Thankfully I am feeling much better since I kicked the pain killers, and Brenden is great. From the first day everyone who interacted with him remarked on what a perfect baby he is. He only cries a little, usually when he's hungry. He's a great nurser and at 2 weeks old he was already weighing in at 10 lbs, 11 oz. He's already sleeping for longer streches of time. I actually got 8 hours of sleep the past two nights!! That was over a period of 12 hours, but even when he's awake for a 3 hour stretch in the middle of the night, he's pretty content just to nurse and dirty a half dozen diapers or so. (I am astonished at how many diapers we go through, and at how much they leak!)

He likes to be held most of the time he's awake, but he'll sit in his bouncy seat or lie down for tummy time for about 5 minutes or so, which is a godsend when I'm desperate to eat breakfast or lunch. It's amazing how hard it is to do anything, and how long it takes. Some days are better than others though, like today when he's willing to take a morning nap.

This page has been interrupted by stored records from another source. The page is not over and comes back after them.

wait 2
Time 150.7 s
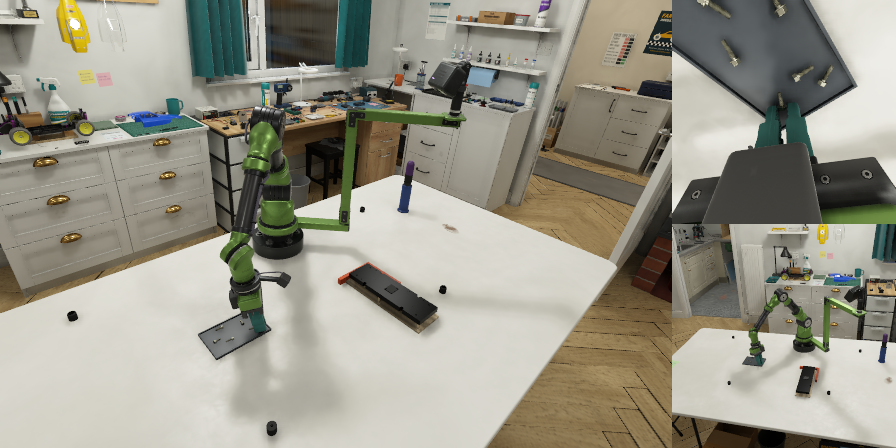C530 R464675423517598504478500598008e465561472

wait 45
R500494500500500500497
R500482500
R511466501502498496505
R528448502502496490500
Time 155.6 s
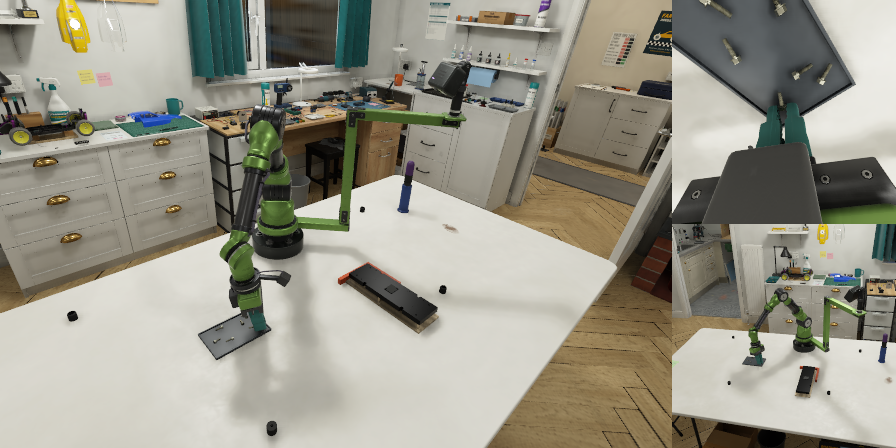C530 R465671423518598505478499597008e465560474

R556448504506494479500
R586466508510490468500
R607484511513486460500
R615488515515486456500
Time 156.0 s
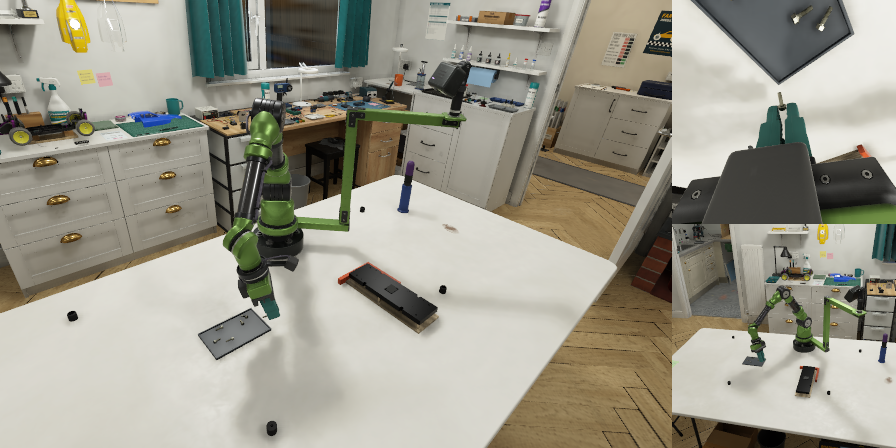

Adam is thrilled to be a Daddy, and the best moments are when we sit and laugh at Brenden's crazy noises and the faces he makes. The funniest one is when he does a big stretch and his crazy cackle, which sometimes sounds like a horse whinney. It's LOUD too - the first couple of nights we had trouble sleeping because we thought something was wrong with him. Adam's first Father's Day was a quiet one. I made a nice dinner at home because taking Brenden out for long periods of time is daunting. He isn't a big fan of his car seat. But he does like his stroller, so I've been enjoying walks around the neighborhood with him. I'm eager to get back into shape, and I'm making slow progress. I lost a good 20 lbs almost instantly, and now I have about 10-15 to go. The worst is how my tummy looks though - my belly button is stuck in limbo - half in and half out, and it's surrounded by stretch marks. Eventually they will fade and they're so worth it.

I am very thankful to have 6 more weeks home with our precious guy, and that his Daddy will be home with him after that. In the back of my mind I'm already dreading making the transition back to work, because I know it will be hard, but it's the best thing for our family and I know we'll be just fine.

Gotta go - someone's waking up from his nap!